Alejandro había nacido en Paterno (Ancona) en 1882, y fue bautizado
en su iglesia parroquial. Perdió a su buena madre cuando aún era muy
pequeño, por lo que no conoció en su infancia aquel amor profundo y
aquella guía segura para la vida, que es única en la existencia del
hombre. Fue educado por una parienta suya, casi como si fuese un
extraño. El padre, preocupado de sus negocios, apenas se ocupó de él.
Habiendo pasado la familia a Toretti di Ancona, hizo aquí Alejandro la
Primera Comunión, y con este motivo estudió un poco el Catecismo. De
escuela, había frecuentado sólo la segunda elemental.

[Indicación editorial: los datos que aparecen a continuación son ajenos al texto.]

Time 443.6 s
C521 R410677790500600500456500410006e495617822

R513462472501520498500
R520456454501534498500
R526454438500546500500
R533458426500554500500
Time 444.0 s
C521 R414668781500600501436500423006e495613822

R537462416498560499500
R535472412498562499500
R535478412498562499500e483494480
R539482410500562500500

En Torrette su padre le colocó de aprendiz. Esto le dio ocasión de
tratar con malos compañeros, y entonces contrajo el vicio de la impureza,
el gusano escondido que había de arruinar toda su juventud y que lo
había de llevar al crimen.
Del examen psiquiátrico resulta que «Alejandro Serenelli es de
carácter dulce, y desde su ingreso en la vida social se mostró siempre
tranquilo y sereno, más bien misántropo...»
Mariano Goretti, que lo había conocido en Paliano, afirma: «Alejandro
me parecía bueno, no blasfemaba, iba a Misa...»

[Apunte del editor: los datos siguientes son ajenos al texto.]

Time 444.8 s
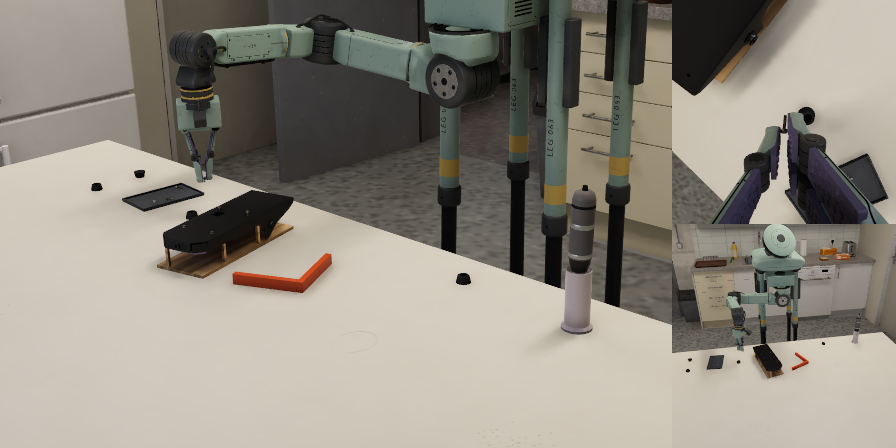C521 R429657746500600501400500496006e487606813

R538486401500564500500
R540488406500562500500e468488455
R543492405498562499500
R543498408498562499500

Y Asunta, la madre de la mártir: «Alejandro era un joven físicamente
bien desarrollado, robusto, asiduo en el trabajo, respetuoso con su padre
y conmigo...; todos los días de fiesta iba a Misa; y cada dos meses se
acercaba a los Sacramentos; todas las tardes rezaba el rosario con
nosotros... Pero era de carácter cerrado, solitario, frío; huía de la
compañía de los demás; cuando no trabajaba se encerraba en su cuarto,
49
absorto en sus malas lecturas...» En cuanto a sus relaciones con su hija
María, dice Asunta: «A María la trataba como si fuese de la familia..., de
manera que cuando ocurrió la muerte de mi marido y María hubo de
sustituirme en la cocina, él tomó la defensa de la niña contra su padre,
que se lamentaba de que no estuviera bien condimentada la comida: «Si
no empieza a hacerlo ahora no aprenderá jamás»... Pero... «un mes
antes del asesinato, Alejandro se mostraba áspero con María, dándole
órdenes gravosas, con ánimo, sin duda, de intimidarla. María seguía
haciendo sus faenas ordinarias, aunque quejándose a veces de palabra y
otras veces con sus lágrimas, de suerte que yo misma hube de
consolarla, animarla, diciéndole: «Ten un poco de paciencia, pronto se irá
de soldado...»
La conclusión del examen psiquiátrico, hecho después del delito por
los Profesores Mingazzini y De Pedis, terminaba: Serenelli es un individuo
absolutamente normal, de estatura media (1,62 m.), particularmente
perspicaz y de tenaz memoria... tiene la plena conciencia y libertad de
sus actos, por lo que es culpablemente responsable del crimen
cometido».

Alejandro observó siempre en la cárcel una conducta buena, por lo


que su pena le fue aliviada en cuanto lo permitían las leyes penales; fue
trasladado a penitenciarias cada vez menos duras, y finalmente le
condenaron dos años. Licenciado del presidio el 7 de Marzo de 1929 se
estableció en Torrette di Ancona, su tierra natal, y después en San Biagio
de Osimo, al servicio del Señor Bontempli, que estaba muy satisfecho de
él.
Los postuladores de la causa de María Goretti, que hablaron aquí con
él, dan fe que encontraron a Serenelli «acostumbrado a la oración, a los
Sacramentos, asiduo y formal en su trabajo, asociable con sus
compañeros, correcto en el hablar, enemigo de la blasfemia...», en una
palabra, buen cristiano, plenamente arrepentido del mal hecho, según el

50
testimonio de su párroco, de su amo y de todos sus conocidos.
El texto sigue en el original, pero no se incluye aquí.